Why this problem might be solvable

The problem, as I just stated it, might seem impossible: how can you distinguish ideas without considering them? There’s a bit of slipperiness about what exactly I mean by “consider”, but the relevant notion of “consideration” is: entertaining the idea sufficiently that, if it is viral, you have a large chance of “catching the virus” (adopting the idea).

Potential solution via mechanistic interpretability

I work at the Alignment Research Center, where we sometimes think about mechanistic anomaly detection (MAD): using the internals of a neural network to determine whether the neural net got high reward on an input for the usual reasons (doing a good job) or for an anomalous reason (such tricking the reward model into thinking it did a good job, while doing something else, see e.g. sensor tampering).

Now, imagine a human brain as a neural net. It seems quite plausible that you could do something similar to MAD, if you had sufficiently good interpretability on human brains: you could look at cases where a human became convinced of a claim or value, and try to distinguish cases where the human became convinced of the claim “for good reasons” (e.g. the human followed an argument that seemed sound to the human) versus “for bad reasons” (e.g. considering the idea triggered some sort of exploit/​backdoor in the human’s brain).

So imagine that AI capabilities are strong enough to be able to simulate humans considering new ideas. If you can look at a human’s internal state (as represented inside the AI) and determine that the human is being convinced of a claim or value “for bad reasons”, then the argument can be flagged as anomalous. Once you have an anomaly screening process in place, maybe you can “scan” arguments for anomalies before exposing humans to them.

Potential solution via clever design

You could imagine designing a reflection process that circumvents this issue, e.g. by setting up systems that make all ideas much less viral.

Potential solution via moral trade

(Thanks to Will Macaskill for this idea) Let’s say you have 100 clever design ideas for the reflection process, but you’re not sure if they’re going to work. You could imagine running them all in parallel in different slices of the universe. Suppose that 10% of them actually end up with good values, while 90% end up in traps. It’s possible that there’s enough gains to be had from moral trade that the slices can trade and the good values end up 90% satisfied in the whole universe.

Potentially useful tool: zero-knowledge proofs or arguments

(Thanks to Will Macaskill for suggesting something along these lines) Let’s say that Alice and Bob agree that a good value system should have property P. Alice claims that she has found a value system V that satisfies P. From Bob’s perspective, either Alice is telling the truth, or Alice is trying to spread V (which is viral) to Bob by trying to get Bob to consider V. Bob can ask Alice for a zero-knowledge proof or argument that V satisfies P, so that Bob can become convinced that V satisfies P without being exposed to the details of V.

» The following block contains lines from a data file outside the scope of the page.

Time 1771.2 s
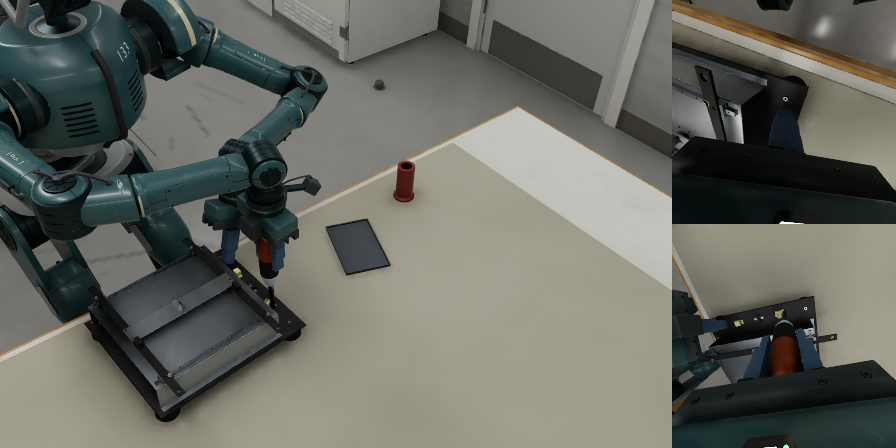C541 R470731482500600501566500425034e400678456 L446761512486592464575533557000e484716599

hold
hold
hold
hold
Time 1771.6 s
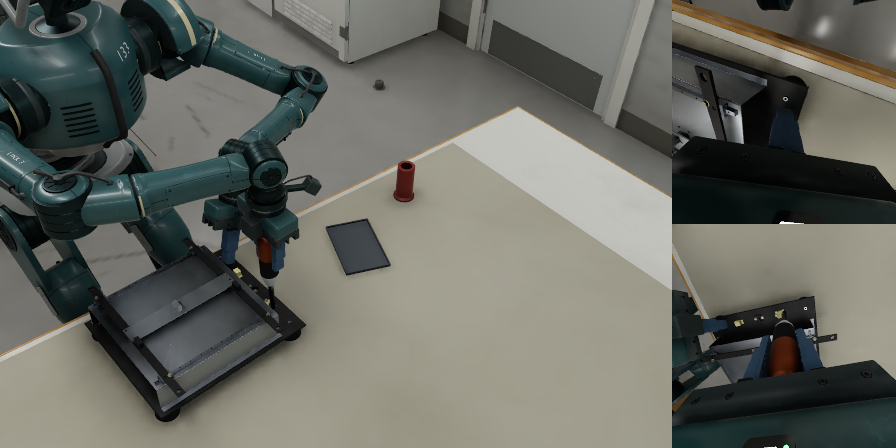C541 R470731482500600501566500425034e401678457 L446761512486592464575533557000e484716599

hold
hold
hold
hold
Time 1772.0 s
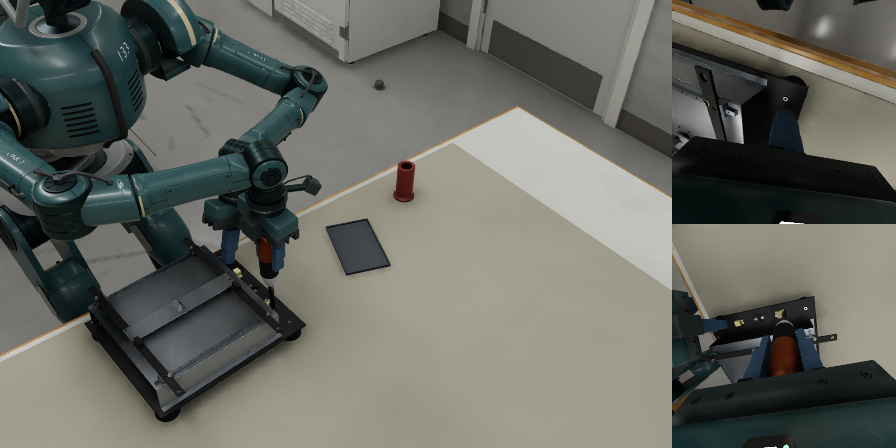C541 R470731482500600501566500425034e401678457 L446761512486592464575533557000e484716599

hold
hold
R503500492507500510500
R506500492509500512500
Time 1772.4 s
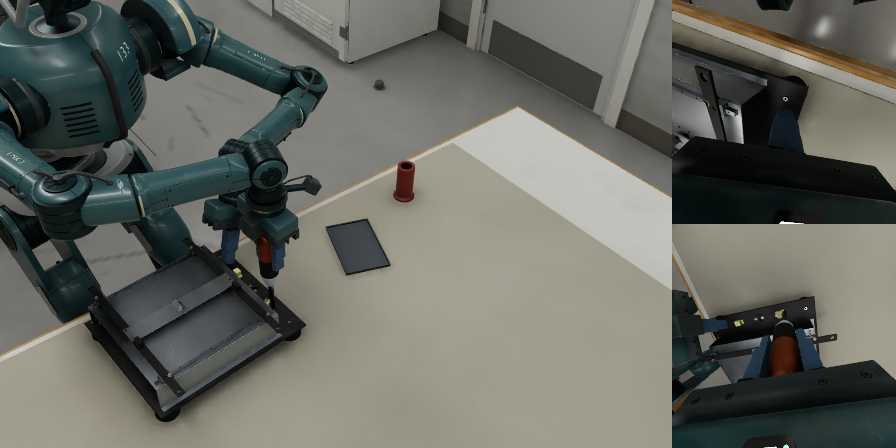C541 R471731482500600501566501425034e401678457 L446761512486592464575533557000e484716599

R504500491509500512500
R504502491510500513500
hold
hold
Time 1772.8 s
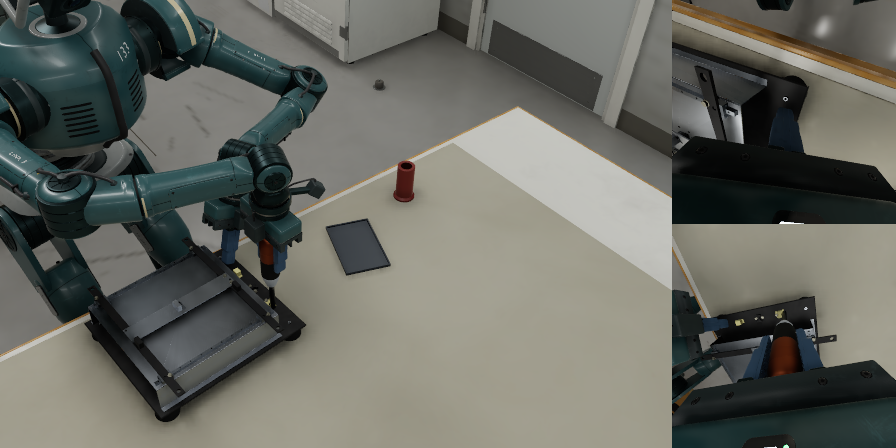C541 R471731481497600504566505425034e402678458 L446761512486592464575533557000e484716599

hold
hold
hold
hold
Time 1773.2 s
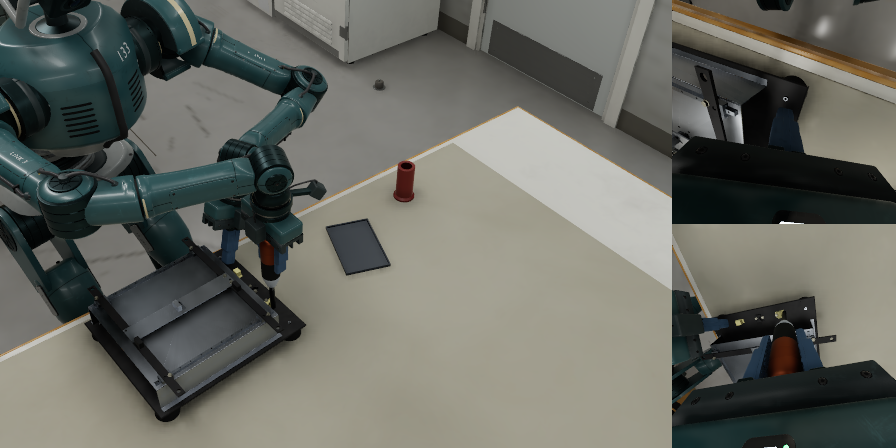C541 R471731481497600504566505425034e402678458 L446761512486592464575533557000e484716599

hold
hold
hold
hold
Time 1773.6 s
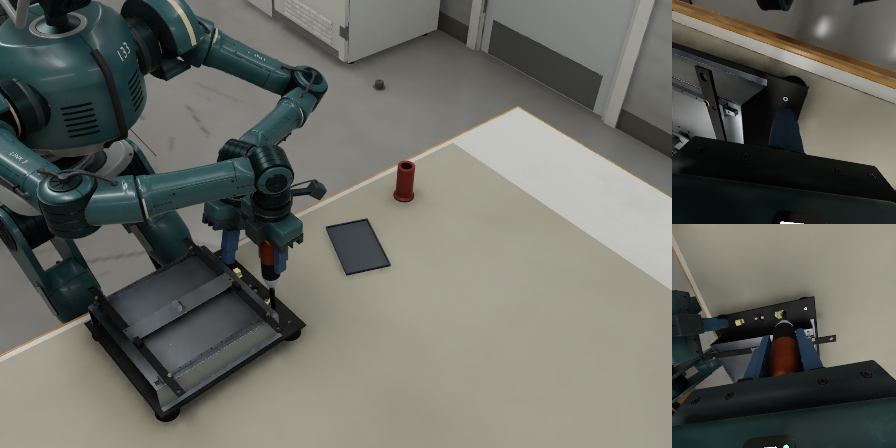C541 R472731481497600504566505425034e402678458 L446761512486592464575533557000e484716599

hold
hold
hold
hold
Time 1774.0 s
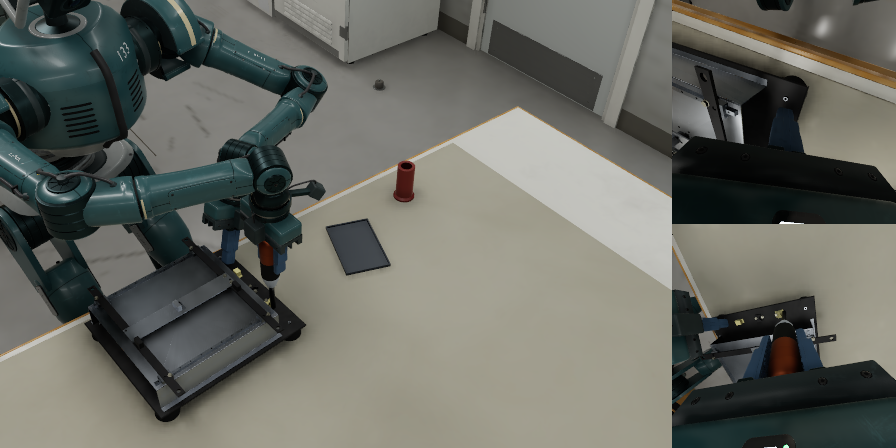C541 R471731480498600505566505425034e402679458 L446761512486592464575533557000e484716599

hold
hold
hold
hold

Appendix: formalizing thorough exploration and trap avoidance

Let us introduce some terms:

Postulate/​loose definition: We will imagine a hypothetical “perfect” reflective process (PRP). This is the sort of thing that an outside observer of our universe would look at and be like, “yup, that turned out great, nothing went wrong during reflection and humanity realized its full potential”.

Definition: A value system is good for a person P if it is at least half as good as the value system that P ends up with in the PRP. A value system is bad for a person P if it is at most 1% as good as the value system that P ends up with in the PRP. A value system V is for P viral if merely considering V causes P to permanently adopt P with >50% likelihood. A value system V is a trap for P if it is both viral for P and bad for P.

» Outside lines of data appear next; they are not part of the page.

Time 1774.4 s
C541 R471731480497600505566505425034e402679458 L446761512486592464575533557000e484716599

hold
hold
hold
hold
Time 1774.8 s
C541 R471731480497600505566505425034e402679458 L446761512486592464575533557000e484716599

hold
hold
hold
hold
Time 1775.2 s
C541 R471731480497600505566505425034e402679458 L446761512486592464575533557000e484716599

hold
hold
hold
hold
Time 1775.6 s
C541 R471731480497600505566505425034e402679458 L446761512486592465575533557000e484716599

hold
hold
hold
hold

Definition: A person (or AI or other entity) is informed if they have considered (but not necessarily adopted) a value system that is good for them.

Then we can formalize the two goals as follows:

  1. Thorough exploration: a majority of people become informed in the next billion years.

  2. Trap avoidance: among people who are informed in a billion years, fewer than half consider a value system that is a trap for them.